When Zack Nelson — a.k.a. YouTube’s JerryRigEverything — tried to bend the iPhone Air, it hurt his fingers.
Apple wants to prove that its thinnest phone is durable. The company’s execs challenged interviewers to try to bend the phone. Apple said the device “exceeds Apple’s stringent bend strength requirements” and is “more durable than any previous iPhone,” in a release when it unveiled the device.
Nelson has amassed over 9 million followers for poking, prodding, and scratching various devices. He recently tested the iPhone Air and was surprised by how much pressure it could withstand. He posted a video of the experiment titled, “iPhone Air Durability test — I AM SHOCKED.”
Putting the iPhone Air on its side, Nelson tried bending it from both directions. Bending from the back caused “freaking nothing,” he said. Bending from the front, Nelson found a bit of “curvature,” but the phone’s titanium build caused it to return to “straight as it was coming out of the box a few minutes ago.”
The iPhone Air has a titanium frame, like most of Apple’s phones since the iPhone 15. The iPhone 17 and 17 Pro, which dropped the same day as the iPhone Air, revert to aluminum frames.
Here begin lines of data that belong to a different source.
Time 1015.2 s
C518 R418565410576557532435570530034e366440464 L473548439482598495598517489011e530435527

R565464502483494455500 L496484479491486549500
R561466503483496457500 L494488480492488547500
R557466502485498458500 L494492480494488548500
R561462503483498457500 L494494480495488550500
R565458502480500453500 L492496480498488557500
“The iPhone Air has no business being this indestructible,” Nelson said. “Both my thumbs now hurt, along with my pride. The iPhone Air 100% passes my durability test.”
To quantify the pressure under which the iPhone Air would break, Nelson placed the phone underneath two bars and then pulled up with a device that measured force.
At 171 pounds of pressure, he heard a crack, but the screen stayed intact. At 216 pounds, the phone snapped, though the back glass stayed intact.
That’s a lot more force than the iPhone 6 could handle. Some users found they could bend it with human force, leading to the company’s BendGate controversy in 2014.
That 216 pounds of force that snapped the iPhone Air was applied to one point in the center of the phone, and not across the device’s surface area, Nelson said. So no, you probably won’t bend your iPhone Air by sitting on it.